Health Plan May Expose Medical Records to Hackers, Experts Fear

Mar. 23: President Obama waves after signing the comprehensive health care reform legislation in the White House. (Reuters)

President Obama's goal of digitizing all medical records by 2014 could be realized by his new health care law, which requires research and reporting through electronic health care records.

But privacy advocates fear that the speed at which the government is moving to digitize records will increase the risk of medical identity theft, and they are concerned about what the government will do once it has access to Americans' medical history.
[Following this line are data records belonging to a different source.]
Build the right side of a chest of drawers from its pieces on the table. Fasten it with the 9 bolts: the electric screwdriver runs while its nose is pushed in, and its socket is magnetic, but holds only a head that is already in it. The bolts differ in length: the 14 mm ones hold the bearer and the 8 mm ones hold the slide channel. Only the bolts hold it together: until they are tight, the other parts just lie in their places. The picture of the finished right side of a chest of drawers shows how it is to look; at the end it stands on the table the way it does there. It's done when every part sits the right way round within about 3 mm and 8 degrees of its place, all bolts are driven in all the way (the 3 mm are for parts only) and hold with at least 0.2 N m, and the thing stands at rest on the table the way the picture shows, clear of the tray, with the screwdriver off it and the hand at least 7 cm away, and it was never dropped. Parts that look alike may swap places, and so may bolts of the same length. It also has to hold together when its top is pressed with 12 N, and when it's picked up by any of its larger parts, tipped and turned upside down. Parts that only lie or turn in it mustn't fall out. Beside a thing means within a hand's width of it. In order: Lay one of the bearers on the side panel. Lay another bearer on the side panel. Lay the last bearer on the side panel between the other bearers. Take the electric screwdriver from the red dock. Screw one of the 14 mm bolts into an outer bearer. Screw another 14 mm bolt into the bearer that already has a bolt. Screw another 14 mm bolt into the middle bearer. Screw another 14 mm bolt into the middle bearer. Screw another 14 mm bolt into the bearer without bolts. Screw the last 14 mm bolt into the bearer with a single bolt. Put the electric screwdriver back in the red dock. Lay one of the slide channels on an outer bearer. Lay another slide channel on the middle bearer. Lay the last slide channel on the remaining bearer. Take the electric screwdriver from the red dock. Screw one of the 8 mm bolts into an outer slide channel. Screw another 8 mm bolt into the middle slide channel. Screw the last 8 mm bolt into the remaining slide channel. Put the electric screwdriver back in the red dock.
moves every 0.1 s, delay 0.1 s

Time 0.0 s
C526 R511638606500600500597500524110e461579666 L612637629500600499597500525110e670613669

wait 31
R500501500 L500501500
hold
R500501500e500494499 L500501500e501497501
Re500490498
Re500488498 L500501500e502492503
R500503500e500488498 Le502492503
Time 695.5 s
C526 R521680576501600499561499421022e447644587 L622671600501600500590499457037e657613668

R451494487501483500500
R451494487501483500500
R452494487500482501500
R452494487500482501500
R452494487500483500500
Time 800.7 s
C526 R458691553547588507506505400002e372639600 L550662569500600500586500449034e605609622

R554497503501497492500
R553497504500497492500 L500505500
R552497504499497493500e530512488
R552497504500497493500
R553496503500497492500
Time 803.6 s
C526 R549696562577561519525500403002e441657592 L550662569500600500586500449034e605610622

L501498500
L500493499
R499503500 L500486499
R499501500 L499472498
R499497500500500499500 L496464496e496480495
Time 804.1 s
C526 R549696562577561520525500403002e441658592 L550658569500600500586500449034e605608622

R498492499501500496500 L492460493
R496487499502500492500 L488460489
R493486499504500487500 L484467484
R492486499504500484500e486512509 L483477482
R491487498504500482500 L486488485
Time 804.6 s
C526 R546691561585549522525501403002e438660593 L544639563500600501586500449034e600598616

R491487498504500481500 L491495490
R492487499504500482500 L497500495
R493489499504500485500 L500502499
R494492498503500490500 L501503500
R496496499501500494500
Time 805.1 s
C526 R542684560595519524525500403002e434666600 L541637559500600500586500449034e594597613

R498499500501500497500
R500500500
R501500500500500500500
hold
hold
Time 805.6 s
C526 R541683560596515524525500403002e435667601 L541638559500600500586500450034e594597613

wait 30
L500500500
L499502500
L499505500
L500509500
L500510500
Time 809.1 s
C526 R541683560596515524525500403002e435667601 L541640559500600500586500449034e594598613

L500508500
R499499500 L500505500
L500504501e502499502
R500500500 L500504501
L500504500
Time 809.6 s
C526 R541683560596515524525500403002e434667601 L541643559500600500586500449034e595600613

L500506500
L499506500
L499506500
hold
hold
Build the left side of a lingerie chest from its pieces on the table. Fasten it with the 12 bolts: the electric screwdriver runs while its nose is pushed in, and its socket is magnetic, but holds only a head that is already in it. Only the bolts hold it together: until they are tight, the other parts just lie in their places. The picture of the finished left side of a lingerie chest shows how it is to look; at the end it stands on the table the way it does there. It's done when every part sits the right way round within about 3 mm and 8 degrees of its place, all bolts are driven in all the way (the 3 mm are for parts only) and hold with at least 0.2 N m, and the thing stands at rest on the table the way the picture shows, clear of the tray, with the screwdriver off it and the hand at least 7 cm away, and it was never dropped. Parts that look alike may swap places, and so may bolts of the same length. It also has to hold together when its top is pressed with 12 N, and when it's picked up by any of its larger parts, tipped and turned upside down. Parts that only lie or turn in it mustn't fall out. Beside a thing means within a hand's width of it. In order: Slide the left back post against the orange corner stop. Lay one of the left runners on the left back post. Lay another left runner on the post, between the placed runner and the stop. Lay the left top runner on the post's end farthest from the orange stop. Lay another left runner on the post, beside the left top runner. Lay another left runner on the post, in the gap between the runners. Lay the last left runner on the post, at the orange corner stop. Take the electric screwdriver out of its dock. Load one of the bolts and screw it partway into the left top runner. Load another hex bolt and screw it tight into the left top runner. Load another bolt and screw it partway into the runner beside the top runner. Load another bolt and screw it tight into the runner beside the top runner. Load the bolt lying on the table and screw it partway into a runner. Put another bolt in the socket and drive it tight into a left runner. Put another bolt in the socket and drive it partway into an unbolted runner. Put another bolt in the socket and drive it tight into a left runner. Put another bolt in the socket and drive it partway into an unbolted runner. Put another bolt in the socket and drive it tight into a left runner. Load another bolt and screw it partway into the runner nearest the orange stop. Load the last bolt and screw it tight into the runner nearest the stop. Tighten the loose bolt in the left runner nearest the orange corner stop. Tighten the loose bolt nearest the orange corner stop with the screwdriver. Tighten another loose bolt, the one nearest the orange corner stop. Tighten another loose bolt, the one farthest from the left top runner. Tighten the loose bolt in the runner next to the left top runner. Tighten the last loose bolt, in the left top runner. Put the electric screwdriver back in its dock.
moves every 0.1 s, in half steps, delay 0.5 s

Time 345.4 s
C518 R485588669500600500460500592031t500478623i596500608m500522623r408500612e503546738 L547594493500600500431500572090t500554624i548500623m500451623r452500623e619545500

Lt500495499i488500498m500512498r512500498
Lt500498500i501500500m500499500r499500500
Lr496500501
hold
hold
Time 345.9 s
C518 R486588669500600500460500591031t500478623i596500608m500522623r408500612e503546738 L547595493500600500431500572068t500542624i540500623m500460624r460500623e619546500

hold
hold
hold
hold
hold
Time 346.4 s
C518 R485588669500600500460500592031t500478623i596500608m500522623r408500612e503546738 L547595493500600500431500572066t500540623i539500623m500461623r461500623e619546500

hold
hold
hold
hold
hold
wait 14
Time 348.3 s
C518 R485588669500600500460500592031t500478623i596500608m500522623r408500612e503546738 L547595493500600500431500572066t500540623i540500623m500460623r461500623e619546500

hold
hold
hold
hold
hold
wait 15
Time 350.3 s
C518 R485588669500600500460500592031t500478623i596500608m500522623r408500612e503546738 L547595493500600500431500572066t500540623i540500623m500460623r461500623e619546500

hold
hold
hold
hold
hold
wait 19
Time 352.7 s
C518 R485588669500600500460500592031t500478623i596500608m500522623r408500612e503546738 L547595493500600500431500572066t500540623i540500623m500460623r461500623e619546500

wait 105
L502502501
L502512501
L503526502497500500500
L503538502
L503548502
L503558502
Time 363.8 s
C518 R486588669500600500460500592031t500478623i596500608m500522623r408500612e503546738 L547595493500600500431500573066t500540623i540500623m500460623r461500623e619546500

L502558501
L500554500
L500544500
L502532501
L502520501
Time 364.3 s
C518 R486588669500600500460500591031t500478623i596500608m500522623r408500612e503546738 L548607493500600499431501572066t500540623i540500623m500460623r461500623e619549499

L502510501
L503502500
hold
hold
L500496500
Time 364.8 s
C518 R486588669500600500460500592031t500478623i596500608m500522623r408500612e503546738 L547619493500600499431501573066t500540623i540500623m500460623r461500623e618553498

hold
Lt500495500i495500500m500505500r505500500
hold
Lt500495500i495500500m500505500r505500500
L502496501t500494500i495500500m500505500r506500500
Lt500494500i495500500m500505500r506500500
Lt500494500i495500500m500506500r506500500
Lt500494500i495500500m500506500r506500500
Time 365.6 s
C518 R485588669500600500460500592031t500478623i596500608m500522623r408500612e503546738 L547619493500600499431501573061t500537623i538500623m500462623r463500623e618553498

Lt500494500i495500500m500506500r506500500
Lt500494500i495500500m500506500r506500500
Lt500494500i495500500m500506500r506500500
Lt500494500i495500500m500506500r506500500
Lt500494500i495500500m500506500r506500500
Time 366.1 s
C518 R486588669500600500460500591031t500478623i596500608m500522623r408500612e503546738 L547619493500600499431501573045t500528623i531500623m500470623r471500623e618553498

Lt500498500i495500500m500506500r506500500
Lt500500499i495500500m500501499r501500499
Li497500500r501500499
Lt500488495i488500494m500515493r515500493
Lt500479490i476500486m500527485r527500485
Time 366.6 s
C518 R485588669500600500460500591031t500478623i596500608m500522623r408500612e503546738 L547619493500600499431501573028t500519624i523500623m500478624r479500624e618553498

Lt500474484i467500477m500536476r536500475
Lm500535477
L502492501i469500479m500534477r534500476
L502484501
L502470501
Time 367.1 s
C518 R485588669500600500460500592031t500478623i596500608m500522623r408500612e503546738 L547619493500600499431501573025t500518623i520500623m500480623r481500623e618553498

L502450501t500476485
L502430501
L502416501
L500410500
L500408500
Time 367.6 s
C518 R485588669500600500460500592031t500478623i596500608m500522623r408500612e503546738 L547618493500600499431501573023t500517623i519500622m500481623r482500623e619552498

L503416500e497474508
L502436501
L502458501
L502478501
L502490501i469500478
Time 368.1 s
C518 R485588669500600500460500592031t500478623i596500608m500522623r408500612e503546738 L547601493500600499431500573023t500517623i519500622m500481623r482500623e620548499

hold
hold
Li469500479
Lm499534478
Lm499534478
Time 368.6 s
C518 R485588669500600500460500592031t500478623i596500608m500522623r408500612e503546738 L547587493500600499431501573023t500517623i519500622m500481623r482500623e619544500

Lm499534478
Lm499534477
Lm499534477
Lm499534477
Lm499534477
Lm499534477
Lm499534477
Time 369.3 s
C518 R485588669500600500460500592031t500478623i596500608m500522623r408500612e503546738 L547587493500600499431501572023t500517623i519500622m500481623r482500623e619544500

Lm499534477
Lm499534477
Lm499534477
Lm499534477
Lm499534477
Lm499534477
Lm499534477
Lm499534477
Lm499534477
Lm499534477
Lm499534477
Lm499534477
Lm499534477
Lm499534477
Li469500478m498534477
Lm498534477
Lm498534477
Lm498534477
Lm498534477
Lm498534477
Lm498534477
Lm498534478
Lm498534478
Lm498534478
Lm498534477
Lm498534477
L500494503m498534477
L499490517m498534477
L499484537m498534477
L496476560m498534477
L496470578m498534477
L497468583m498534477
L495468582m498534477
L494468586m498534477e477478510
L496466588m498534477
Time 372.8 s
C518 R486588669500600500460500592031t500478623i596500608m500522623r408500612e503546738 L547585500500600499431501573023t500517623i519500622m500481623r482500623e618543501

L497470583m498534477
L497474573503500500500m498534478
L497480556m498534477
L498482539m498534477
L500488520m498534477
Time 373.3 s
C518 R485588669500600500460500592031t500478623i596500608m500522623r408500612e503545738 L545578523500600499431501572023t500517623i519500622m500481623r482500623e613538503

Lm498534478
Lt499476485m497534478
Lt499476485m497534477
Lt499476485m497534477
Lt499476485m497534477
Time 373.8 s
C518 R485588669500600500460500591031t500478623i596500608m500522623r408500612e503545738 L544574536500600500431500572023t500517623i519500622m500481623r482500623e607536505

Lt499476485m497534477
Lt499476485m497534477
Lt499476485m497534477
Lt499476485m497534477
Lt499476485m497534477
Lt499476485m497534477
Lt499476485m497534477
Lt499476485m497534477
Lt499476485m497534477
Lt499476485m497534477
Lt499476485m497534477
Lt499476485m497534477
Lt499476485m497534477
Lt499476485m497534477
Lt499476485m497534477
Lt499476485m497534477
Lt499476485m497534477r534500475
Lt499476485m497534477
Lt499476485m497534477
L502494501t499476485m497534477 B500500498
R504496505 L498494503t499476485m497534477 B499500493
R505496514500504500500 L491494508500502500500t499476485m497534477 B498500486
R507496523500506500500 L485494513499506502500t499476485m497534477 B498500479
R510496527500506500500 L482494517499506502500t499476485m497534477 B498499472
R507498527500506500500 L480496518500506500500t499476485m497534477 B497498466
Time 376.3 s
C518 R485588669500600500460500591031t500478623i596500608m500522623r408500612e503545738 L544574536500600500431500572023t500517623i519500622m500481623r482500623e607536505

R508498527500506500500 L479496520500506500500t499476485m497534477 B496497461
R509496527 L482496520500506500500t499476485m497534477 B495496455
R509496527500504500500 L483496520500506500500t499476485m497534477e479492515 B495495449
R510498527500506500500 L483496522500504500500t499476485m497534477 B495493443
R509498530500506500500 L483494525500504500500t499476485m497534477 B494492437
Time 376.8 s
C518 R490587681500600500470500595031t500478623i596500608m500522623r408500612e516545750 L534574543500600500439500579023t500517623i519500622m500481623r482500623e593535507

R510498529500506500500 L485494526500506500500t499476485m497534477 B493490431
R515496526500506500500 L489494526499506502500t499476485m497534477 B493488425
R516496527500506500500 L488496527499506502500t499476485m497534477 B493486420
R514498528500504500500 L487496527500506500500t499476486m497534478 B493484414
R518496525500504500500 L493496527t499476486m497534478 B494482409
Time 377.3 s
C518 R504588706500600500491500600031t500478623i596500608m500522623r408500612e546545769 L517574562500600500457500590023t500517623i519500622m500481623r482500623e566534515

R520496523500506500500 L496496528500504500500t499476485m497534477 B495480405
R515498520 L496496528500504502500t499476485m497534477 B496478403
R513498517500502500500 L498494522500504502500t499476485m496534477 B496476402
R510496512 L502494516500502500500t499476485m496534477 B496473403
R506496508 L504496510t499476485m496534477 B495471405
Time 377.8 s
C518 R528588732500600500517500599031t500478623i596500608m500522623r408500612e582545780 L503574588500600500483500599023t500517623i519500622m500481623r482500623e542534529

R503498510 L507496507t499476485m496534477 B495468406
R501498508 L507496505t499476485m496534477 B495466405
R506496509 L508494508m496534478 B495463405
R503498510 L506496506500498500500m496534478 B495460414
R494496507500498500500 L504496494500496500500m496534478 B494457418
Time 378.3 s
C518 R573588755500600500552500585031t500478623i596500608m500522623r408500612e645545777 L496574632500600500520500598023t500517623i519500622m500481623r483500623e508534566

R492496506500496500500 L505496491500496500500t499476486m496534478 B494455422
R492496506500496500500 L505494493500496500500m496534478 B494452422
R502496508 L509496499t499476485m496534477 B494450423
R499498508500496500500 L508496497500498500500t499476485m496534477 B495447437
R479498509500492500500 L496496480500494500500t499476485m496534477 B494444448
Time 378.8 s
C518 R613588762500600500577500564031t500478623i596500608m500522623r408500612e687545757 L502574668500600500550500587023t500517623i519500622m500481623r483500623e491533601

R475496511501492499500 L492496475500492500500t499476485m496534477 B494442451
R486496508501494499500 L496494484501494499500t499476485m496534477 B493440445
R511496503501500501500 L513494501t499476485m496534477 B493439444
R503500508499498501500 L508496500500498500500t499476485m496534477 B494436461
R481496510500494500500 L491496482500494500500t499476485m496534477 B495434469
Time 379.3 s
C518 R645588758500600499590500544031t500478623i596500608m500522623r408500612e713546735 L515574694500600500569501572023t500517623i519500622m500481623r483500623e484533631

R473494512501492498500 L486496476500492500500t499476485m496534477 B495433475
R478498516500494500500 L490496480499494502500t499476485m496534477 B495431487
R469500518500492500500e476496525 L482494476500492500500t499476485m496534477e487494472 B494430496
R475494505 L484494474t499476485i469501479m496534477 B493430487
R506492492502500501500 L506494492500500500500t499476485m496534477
The new law sets up a research center to compare the effectiveness of medical treatments, something critics fear will enable bureaucrats to start issuing justifications for denying patients access to the latest medical technology.

"Realistically, our nation is going to be facing tough challenges with Medicare, Social Security and this new system," said Sue Blevins, a former nurse and head of the Institute for Health Freedom. "I don't care who's in office, I think there will be more decisions made by government regarding health care, more control of scarce resources and who's going to win and lose."

Last year, Obama included $36 billion in the stimulus package to create electronic record systems, saying the technology will cut costs, eliminate paperwork and help doctors deliver high-quality, coordinated care to patients.

But critics say electronic medical records won't accomplish any of those goals if patients fear sharing information with health care providers because they fear it won't remain private.

"When patients realize they can't control who sees their electronic health records, they will be far less likely to tell their doctors about drinking problems, feelings of depression, sexual problems, or exposure to sexually transmitted diseases,"  Deborah C. Peel, the founder of Patient Privacy Rights, wrote in an opinion article published in the Wall Street Journal on Wednesday.

Critics say the technology also increases the risk of medical identity theft.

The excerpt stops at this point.